Stefano Ardito giornalista e profondo conoscitore delle montagne d’Abruzzo e non solo, in un recentissimo articolo scrive “Una regione di montagne, governata con i piedi piantati sulla spiaggia, tenendo d’occhio soltanto la politica e le città.” Verissimo, anche se questa estate il mal funzionamento dei depuratori con conseguente inquinamento del mare del litorale pescarese ha tenuto lontano i turisti dall’Abruzzo. E anche i pesci, rovinando molti pescatori. Anche in montagna la situazione non cambia molto. L’inquinamento del mare è sostituito in montagna, da una segnaletica della sentieristica dei parchi carente, confusa, spesso posta al contrario. Molti escursionisti tedeschi non torneranno più, così pure altri d’oltralpe, e gli stessi turisti italiani.
Le competenze dove sono? Quando, in questo martoriato Paese, riusciremo ad abbandonare il girone delle “appartenenze” ed entrare finalmente in quello delle competenze e del merito?
Nelle primavere scorse qualche ordinanza sindacale vietò lo scialpinismo, causa pericolo valanghe. Alcuni sciatori, comprese guide alpine, furono multate per questo. Solo che i cartelli restarono li fino a luglio tra i prati, con le margherite in fiore. Forse conviene alzare la consapevolezza del rischio con la diffusione più capillare dei bollettini Meteomont e lasciare che alpinisti e frequentatori della montagna, decidano liberamente e consapevolmente dove e come andare. Gli strumenti ci sono tutti per decidere senza ordinanze, che hanno il solo scopo di deresponsabilizzare (formalmente) chi le emana.

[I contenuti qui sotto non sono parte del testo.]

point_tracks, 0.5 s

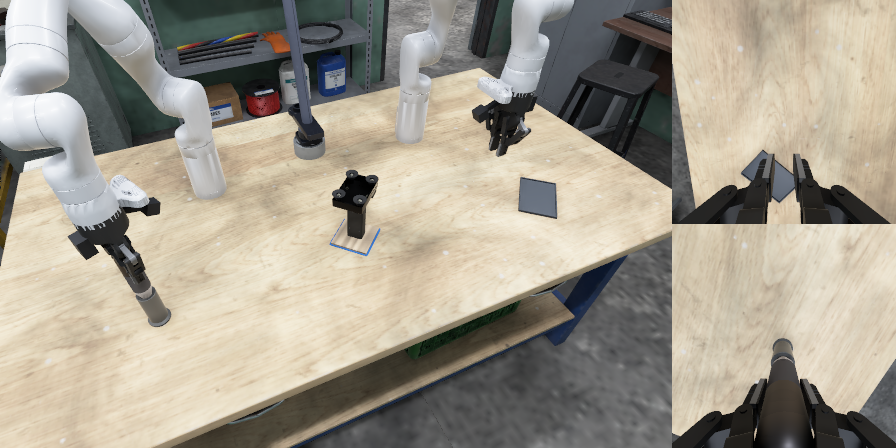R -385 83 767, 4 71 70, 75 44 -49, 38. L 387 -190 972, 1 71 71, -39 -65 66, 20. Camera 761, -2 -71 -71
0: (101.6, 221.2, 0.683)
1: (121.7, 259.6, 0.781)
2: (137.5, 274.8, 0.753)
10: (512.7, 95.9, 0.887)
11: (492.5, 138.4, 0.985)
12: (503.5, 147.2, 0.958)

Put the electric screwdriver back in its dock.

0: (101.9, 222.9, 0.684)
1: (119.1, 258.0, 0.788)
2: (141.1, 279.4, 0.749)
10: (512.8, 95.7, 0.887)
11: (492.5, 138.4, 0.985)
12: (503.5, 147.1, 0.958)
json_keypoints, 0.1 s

Che la profonda tristezza di questi giorni, i morti, il dolore dei familiari e di noi tutti, i disagi, le sofferenze, il lavoro improbo dei soccorritori, possano aiutarci a svoltare pagina, a capire meglio, a togliere “corrente elettrica” a questa rassegnato fatalismo che si sta impadronendo di tutto il Paese, compresi i 150.000 giovani che ogni anno lasciano l’Italia.